Inherited mutations in three genes lead to the familial form of Cerebral Cavernous
Malformations (CCM). These vascular dysplasias most commonly occur in the brain, and
manifest as dilated, mulberry-shaped lesions with a single endothelial layer. The
consequences of these lesions can be leakage and sequelae such as focal neurological
deficits, epilepsy, or hemorrhagic stroke. Until recently, however, the molecular
basis for the acquisition of CCM disease was unknown. The three genes associated with
CCM disease encode the proteins KRIT1/CCM1 (Krev interaction trapped 1/cerebral cavernous
malformations 1), CCM2/malcavernin/OSM (cerebral cavernous malformations 2, osmosensing
scaffold for MEKK3), and CCM3/PDCD10 (cerebral cavernous malformations 3/programmed
cell death 10). Maintenance of a normal vasculature requires expression of all three
proteins. Almost all of the discovered mutations in these genes result in truncations
of their protein products, although some rare missense mutations have been found to
encode misfolded protein [1]. The three proteins implicated in the disease were predicted
to be distinct from one another in structure, but their molecular level architecture
and many details of their normal function and protein-protein interaction networks
were unknown. Therefore, to better understand the signaling processes that are affected
by CCM disease it was necessary to address these questions from the ground up, starting
at the atomic level [2].
The formation of a ‘CCM complex’ between KRIT1, CCM2 and CCM3 was previously suggested,
but without targeted disruption of the interactions and selective probing of the functional
consequences of disruption, the specific role(s) of heterotrimerization have been
hard to define. We tackled these questions using a structure-directed approach. Our
studies revealed the molecular basis of a preferred interaction site between KRIT1
and CCM2 [1] and the molecular basis for the interaction of CCM2 with CCM3 [3], thus
providing the atomic-level framework for the CCM complex. When we crystallized CCM3,
we found that it is of an unexpected fold encompassing two domains [4], the C-terminal
of which directly interacts with a conserved motif in CCM2 [3]. Targeted disruption
of the interaction between CCM2 and CCM3 has a number of functional consequences.

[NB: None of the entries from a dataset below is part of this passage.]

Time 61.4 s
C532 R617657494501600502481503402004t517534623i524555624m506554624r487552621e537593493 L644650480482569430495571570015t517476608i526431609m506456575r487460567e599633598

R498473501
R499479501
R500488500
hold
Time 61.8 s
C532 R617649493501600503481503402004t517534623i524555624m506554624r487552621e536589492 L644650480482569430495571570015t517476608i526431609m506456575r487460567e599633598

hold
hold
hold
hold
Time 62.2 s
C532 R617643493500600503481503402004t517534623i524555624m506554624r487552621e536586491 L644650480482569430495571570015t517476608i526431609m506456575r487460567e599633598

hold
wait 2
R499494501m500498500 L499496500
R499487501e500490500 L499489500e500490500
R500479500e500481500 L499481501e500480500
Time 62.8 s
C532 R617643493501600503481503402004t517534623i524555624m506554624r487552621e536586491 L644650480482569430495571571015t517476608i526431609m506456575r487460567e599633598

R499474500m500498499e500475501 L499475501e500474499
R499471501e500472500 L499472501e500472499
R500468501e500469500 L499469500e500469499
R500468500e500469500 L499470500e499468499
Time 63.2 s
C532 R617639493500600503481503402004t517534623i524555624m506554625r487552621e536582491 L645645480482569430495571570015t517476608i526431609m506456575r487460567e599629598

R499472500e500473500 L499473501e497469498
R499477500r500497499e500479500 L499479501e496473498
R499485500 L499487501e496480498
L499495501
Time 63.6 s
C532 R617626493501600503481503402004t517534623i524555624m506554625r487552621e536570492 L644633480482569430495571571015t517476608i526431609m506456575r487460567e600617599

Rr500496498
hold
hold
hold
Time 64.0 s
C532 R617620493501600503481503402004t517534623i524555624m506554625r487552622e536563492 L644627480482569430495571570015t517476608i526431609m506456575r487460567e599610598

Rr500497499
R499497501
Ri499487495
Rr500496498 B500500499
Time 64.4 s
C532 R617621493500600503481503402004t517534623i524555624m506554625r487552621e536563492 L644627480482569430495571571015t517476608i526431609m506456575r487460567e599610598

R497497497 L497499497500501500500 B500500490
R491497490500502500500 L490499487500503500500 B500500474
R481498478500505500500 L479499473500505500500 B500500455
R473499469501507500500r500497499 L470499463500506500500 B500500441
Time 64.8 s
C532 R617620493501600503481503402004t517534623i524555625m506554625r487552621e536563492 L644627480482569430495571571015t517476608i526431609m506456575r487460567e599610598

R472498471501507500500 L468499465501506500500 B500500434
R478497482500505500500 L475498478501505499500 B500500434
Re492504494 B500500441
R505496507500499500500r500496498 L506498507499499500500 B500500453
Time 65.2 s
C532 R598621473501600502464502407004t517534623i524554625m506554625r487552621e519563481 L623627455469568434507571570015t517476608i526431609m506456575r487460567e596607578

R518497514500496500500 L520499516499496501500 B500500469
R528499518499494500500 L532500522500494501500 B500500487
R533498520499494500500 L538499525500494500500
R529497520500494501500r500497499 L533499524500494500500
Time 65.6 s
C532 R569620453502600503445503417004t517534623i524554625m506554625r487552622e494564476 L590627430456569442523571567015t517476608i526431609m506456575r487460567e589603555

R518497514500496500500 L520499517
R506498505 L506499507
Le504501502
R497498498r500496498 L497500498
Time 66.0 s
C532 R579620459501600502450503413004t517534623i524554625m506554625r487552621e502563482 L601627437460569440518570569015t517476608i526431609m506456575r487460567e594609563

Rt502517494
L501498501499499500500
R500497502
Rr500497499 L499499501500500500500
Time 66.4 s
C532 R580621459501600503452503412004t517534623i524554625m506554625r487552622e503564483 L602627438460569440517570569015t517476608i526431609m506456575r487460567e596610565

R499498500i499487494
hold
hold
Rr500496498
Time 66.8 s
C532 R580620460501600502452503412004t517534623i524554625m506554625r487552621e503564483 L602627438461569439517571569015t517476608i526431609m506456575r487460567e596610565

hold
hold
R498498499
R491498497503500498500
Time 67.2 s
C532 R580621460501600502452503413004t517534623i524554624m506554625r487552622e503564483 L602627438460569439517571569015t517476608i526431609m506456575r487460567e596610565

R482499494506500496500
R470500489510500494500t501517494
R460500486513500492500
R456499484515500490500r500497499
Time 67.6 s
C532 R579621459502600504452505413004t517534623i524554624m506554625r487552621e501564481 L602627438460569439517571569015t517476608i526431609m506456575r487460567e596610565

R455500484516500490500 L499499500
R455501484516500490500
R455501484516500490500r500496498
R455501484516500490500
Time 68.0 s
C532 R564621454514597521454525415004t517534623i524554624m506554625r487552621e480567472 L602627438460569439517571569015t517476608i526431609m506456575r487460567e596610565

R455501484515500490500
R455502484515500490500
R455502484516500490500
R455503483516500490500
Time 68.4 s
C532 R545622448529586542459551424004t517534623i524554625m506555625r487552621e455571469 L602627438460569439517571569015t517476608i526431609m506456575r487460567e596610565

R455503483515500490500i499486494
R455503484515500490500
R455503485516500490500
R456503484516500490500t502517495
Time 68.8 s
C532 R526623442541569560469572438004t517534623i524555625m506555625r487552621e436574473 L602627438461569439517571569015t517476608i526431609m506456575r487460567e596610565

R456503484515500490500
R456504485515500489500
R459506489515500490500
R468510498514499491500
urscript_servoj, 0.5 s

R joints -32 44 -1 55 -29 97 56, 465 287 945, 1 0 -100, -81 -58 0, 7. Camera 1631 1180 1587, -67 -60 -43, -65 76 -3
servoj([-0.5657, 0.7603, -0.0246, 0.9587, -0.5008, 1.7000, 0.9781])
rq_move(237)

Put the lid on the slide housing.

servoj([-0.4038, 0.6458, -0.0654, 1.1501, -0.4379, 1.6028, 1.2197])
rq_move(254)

CCM2 and CCM3 reciprocally stabilize one another; knockdown of either CCM2 or CCM3
results in severely reduced stability of the other protein. Importantly, the decreased
stability can be rescued by re-expression of the wild-type protein but not protein
that has been mutated at the binding site. Loss of either expressed protein also deleteriously
impacts proliferation and network formation in endothelial cells. Interestingly, CCM3
expression can rescue proliferation in CCM2 depleted cells, but CCM2 cannot rescue
expression in CCM3 depleted cells and the interaction surface between CCM2 and CCM3
must be preserved to rescue proliferation. Conversely, CCM2 is better able to rescue
endothelial network formation than CCM3. An important role of the CCM complex in endothelial
cells therefore seems to be stabilization of the CCM proteins, allowing them to achieve
their overlapping but distinct roles.
The CCM proteins also interact with other signaling proteins. We, and others, have
shown the molecular basis for interactions of KRIT1 with the Rap1 small GTPase [5]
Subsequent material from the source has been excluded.